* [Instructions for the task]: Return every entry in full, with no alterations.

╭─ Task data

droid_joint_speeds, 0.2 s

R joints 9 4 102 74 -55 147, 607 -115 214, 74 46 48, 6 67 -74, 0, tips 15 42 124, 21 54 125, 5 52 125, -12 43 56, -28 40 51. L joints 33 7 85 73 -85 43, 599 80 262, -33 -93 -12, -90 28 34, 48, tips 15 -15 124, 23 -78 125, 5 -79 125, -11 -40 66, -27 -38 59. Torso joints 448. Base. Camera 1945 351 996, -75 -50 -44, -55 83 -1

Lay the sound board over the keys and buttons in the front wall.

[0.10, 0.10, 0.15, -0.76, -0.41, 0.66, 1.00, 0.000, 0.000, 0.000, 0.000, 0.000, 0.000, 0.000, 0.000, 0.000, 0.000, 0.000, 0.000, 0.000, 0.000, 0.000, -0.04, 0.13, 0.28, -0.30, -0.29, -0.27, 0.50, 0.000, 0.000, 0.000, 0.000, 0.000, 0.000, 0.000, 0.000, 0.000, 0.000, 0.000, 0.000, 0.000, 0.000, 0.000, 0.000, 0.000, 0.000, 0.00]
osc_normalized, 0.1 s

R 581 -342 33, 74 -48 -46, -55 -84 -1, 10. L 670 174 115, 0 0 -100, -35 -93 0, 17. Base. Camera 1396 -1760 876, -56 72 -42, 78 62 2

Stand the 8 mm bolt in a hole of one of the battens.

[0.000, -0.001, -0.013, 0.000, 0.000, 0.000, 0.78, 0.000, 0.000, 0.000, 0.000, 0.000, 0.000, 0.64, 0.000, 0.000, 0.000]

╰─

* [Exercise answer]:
droid_joint_speeds, 0.2 s

R joints 9 4 102 74 -55 147, 607 -115 214, 74 46 48, 6 67 -74, 0, tips 15 42 124, 21 54 125, 5 52 125, -12 43 56, -28 40 51. L joints 33 7 85 73 -85 43, 599 80 262, -33 -93 -12, -90 28 34, 48, tips 15 -15 124, 23 -78 125, 5 -79 125, -11 -40 66, -27 -38 59. Torso joints 448. Base. Camera 1945 351 996, -75 -50 -44, -55 83 -1

Lay the sound board over the keys and buttons in the front wall.

[0.10, 0.10, 0.15, -0.76, -0.41, 0.66, 1.00, 0.000, 0.000, 0.000, 0.000, 0.000, 0.000, 0.000, 0.000, 0.000, 0.000, 0.000, 0.000, 0.000, 0.000, 0.000, -0.04, 0.13, 0.28, -0.30, -0.29, -0.27, 0.50, 0.000, 0.000, 0.000, 0.000, 0.000, 0.000, 0.000, 0.000, 0.000, 0.000, 0.000, 0.000, 0.000, 0.000, 0.000, 0.000, 0.000, 0.000, 0.00]
osc_normalized, 0.1 s

R 581 -342 33, 74 -48 -46, -55 -84 -1, 10. L 670 174 115, 0 0 -100, -35 -93 0, 17. Base. Camera 1396 -1760 876, -56 72 -42, 78 62 2

Stand the 8 mm bolt in a hole of one of the battens.

[0.000, -0.001, -0.013, 0.000, 0.000, 0.000, 0.78, 0.000, 0.000, 0.000, 0.000, 0.000, 0.000, 0.64, 0.000, 0.000, 0.000]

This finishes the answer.